Sind Diätshakes die Lösung?
Abnehmshakes mit Vanille, Schokolade, Passionsfrucht, Erdbeere und unzähligen anderen Geschmacksrichtungen – mittlerweile ist die Auswahl an Anbietern enorm. So stellt sich umso mehr die Frage, ob diese überhaupt sinnvoll sind. Dr. Höchsmann betont erneut, dass es erst dann zu einem Gewichtsverlust käme, wenn die gesamte Kalorienbilanz negativ sei. Ob dies nun durch Abnehmshakes erfolgen würde oder nicht, spiele keine grosse Rolle.

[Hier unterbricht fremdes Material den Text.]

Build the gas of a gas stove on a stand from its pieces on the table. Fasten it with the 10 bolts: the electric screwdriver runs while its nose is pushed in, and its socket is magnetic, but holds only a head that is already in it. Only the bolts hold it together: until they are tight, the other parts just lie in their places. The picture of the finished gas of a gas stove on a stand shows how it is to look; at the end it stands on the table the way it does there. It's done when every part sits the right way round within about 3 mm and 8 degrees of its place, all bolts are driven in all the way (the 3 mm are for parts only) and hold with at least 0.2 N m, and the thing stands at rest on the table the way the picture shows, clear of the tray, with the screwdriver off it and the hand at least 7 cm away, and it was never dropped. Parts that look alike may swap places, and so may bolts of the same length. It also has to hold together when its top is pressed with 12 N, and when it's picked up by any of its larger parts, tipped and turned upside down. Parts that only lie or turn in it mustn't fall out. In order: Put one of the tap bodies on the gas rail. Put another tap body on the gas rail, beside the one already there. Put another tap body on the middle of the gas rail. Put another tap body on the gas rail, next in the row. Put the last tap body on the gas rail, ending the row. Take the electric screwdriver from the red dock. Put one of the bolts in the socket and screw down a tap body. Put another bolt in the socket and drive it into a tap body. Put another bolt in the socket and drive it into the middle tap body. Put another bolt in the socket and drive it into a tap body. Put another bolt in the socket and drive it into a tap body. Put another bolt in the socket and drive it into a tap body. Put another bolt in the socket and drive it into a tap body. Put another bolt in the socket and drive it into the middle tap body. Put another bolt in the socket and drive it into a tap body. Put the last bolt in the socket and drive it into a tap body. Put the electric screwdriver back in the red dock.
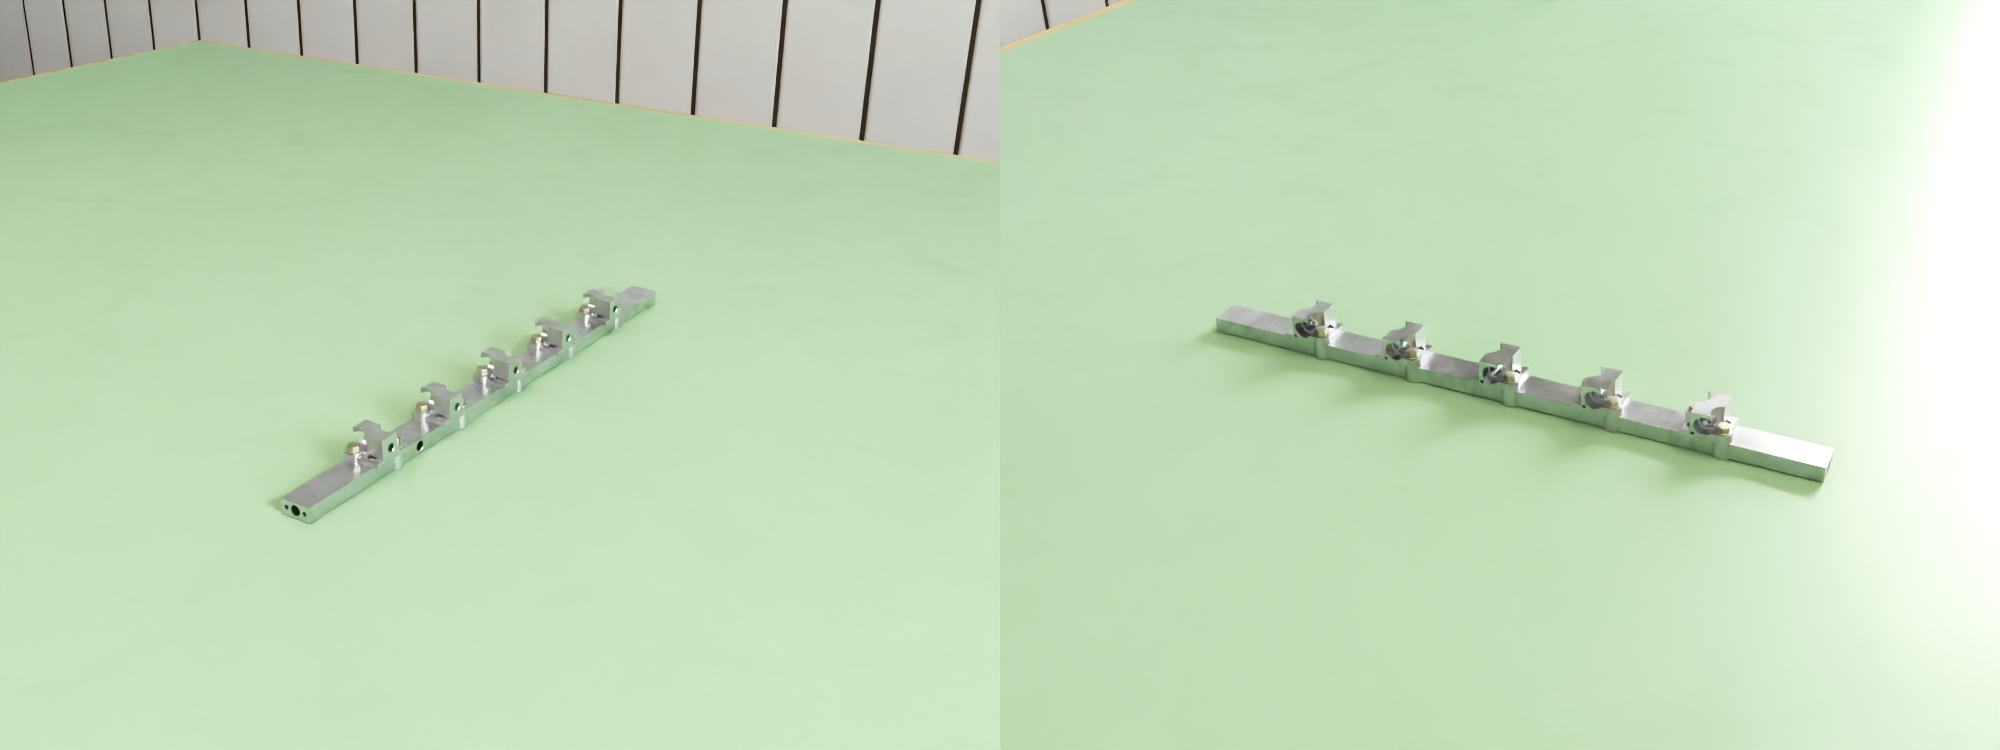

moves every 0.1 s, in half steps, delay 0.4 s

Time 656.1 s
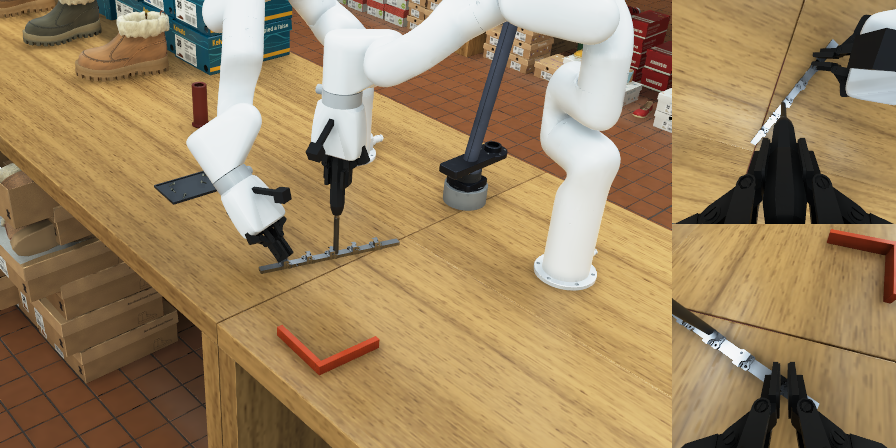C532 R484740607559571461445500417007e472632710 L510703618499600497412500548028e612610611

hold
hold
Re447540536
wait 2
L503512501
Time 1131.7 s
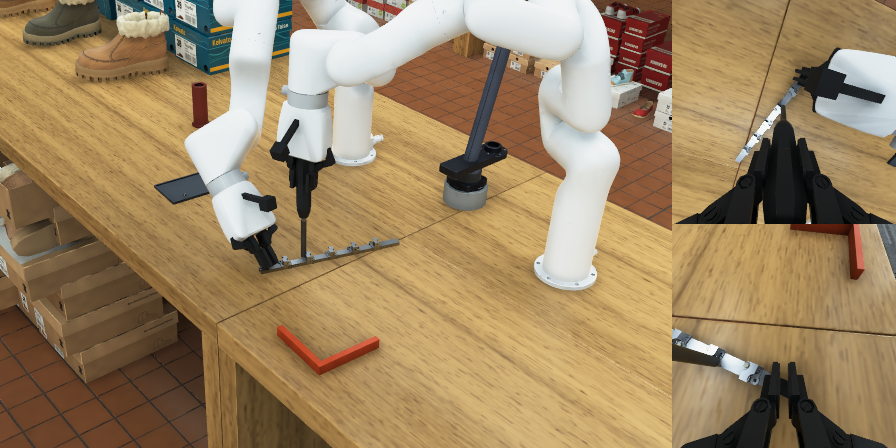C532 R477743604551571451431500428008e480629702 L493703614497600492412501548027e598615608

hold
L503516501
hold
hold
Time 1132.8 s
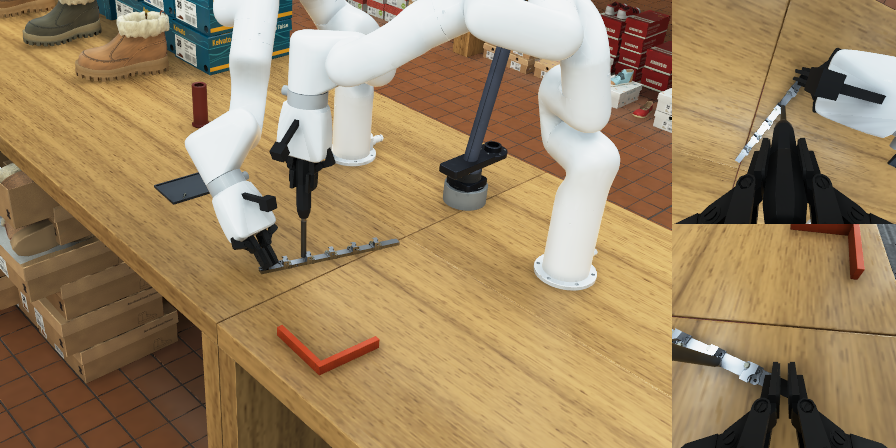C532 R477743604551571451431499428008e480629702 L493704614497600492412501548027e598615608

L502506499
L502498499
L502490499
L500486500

Nur, weil man einen Abnehmshake trinkt, nimmt man nicht ab. Dr. Christoph Höchsmann
«Nur, weil man einen Abnehmshake trinkt, nimmt man nicht ab. Es geht letztendlich wieder darum, langfristig weniger Kalorien durch Nahrung zuzuführen als durch Grundumsatz, Alltagsaktivität und körperliche Aktivität (Sport) verbrannt werden. Manchen Menschen gelingt dies mit einem Shake einfacher.»
Mythen rund um das Thema Abnehmen
«Ein Mythos ist, dass Muskeln schwerer seien als Fett. Das ist eine Fehlvorstellung», stellt Dr. Köhler fest. Er erklärt sich diesen Mythos durch die Tatsache, dass man durch Sport langsamer abnimmt als durch eine Diät.
Der zweite Mythos ist jener, dass man durch den Aufbau von Muskeln wahnsinnig viel Energie verliere. Erhöhe man die Muskelmasse, könne man mehr Essen. Das sei deutlich geringer als man denkt. Dr. Köhler erklärt: «Pro Kilo Muskelmasse können wir etwa 13 Kalorien mehr verbrauchen und damit auch 13 Kalorien mehr essen. Also wenn man es schaffen würde, zehn Kilo Muskelmasse aufzubauen, dann wären das 130 Kalorien. Dies entspricht etwa einer Brotscheibe.»